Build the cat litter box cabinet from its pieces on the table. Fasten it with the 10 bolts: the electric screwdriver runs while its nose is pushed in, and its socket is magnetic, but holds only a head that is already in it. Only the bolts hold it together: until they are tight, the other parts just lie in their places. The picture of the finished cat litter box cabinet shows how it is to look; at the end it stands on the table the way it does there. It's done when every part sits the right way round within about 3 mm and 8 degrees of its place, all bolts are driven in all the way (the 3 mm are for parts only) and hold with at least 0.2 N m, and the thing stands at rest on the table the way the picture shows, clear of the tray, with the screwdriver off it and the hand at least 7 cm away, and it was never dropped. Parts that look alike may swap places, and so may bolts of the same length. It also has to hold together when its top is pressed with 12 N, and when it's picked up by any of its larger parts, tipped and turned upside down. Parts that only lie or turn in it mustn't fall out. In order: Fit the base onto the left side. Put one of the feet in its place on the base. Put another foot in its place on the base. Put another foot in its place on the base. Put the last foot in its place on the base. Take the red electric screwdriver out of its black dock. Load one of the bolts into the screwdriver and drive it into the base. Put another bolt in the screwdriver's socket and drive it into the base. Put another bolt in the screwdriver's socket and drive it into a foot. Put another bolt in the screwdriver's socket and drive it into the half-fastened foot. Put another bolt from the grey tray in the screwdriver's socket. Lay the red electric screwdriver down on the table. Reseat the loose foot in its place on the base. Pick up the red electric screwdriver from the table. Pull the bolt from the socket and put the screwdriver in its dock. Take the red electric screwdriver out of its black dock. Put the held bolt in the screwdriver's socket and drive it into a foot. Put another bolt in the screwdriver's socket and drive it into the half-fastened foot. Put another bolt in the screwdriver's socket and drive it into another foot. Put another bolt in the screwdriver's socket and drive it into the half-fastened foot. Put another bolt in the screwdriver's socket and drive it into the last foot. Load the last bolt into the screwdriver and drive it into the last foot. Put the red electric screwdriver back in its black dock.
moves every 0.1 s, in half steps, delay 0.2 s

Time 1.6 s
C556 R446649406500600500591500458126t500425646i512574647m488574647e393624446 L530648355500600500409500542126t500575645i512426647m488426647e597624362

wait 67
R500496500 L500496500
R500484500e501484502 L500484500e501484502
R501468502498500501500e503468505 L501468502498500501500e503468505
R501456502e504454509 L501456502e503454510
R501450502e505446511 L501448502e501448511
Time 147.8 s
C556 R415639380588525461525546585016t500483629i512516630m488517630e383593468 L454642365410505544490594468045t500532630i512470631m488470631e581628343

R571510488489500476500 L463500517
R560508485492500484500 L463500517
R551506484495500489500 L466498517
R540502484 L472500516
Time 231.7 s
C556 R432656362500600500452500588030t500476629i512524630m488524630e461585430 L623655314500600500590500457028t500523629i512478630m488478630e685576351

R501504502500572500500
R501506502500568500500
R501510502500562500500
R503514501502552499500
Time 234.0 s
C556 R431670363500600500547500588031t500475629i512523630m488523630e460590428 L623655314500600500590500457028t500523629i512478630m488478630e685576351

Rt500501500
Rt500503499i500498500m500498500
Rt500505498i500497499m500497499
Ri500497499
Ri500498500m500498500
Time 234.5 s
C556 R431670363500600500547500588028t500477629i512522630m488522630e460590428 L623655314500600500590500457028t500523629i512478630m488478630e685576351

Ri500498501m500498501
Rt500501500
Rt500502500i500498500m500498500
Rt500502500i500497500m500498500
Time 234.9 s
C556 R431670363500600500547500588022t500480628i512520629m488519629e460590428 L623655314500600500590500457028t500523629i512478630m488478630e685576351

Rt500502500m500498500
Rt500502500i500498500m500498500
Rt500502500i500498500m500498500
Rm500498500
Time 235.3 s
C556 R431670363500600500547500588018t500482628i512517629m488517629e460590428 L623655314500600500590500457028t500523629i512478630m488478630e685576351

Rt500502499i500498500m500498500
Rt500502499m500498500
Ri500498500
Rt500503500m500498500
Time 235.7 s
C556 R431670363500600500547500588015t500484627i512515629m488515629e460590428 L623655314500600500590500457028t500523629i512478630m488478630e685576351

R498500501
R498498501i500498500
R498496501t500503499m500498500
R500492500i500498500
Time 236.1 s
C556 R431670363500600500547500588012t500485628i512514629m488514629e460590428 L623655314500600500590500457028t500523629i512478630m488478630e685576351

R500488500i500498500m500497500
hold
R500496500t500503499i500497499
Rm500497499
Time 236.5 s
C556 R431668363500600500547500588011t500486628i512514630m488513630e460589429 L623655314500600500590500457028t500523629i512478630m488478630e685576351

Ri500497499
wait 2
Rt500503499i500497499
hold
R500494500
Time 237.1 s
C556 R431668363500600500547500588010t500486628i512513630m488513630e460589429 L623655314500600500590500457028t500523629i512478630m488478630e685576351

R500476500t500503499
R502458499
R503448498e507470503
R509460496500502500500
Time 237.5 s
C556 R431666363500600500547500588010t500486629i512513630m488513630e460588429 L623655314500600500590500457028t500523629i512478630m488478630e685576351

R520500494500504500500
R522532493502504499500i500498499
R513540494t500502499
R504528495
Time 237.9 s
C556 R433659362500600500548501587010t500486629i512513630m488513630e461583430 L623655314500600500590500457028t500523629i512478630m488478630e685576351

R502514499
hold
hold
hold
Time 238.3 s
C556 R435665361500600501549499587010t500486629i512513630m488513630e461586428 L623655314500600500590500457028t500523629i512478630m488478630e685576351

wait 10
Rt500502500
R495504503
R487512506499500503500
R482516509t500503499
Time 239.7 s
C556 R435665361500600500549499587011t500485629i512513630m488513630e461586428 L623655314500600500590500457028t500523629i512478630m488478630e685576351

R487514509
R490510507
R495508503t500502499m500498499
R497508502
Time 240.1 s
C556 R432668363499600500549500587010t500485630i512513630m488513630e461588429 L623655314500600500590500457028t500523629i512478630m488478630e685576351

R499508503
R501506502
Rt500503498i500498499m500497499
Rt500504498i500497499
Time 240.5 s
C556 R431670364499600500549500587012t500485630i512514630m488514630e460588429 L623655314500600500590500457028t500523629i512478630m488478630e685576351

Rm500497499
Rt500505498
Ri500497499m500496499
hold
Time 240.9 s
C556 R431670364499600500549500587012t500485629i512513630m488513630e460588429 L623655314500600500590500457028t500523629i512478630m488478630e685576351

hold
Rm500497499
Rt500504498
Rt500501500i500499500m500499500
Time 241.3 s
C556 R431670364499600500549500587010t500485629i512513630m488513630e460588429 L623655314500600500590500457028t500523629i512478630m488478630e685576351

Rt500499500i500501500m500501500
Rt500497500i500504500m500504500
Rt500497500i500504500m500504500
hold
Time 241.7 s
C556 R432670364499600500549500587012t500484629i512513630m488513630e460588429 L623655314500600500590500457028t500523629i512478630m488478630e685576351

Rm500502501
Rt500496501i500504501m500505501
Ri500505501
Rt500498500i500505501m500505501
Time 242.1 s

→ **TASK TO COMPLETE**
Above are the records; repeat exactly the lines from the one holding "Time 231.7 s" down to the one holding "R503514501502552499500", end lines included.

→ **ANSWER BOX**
Time 231.7 s
C556 R432656362500600500452500588030t500476629i512524630m488524630e461585430 L623655314500600500590500457028t500523629i512478630m488478630e685576351

R501504502500572500500
R501506502500568500500
R501510502500562500500
R503514501502552499500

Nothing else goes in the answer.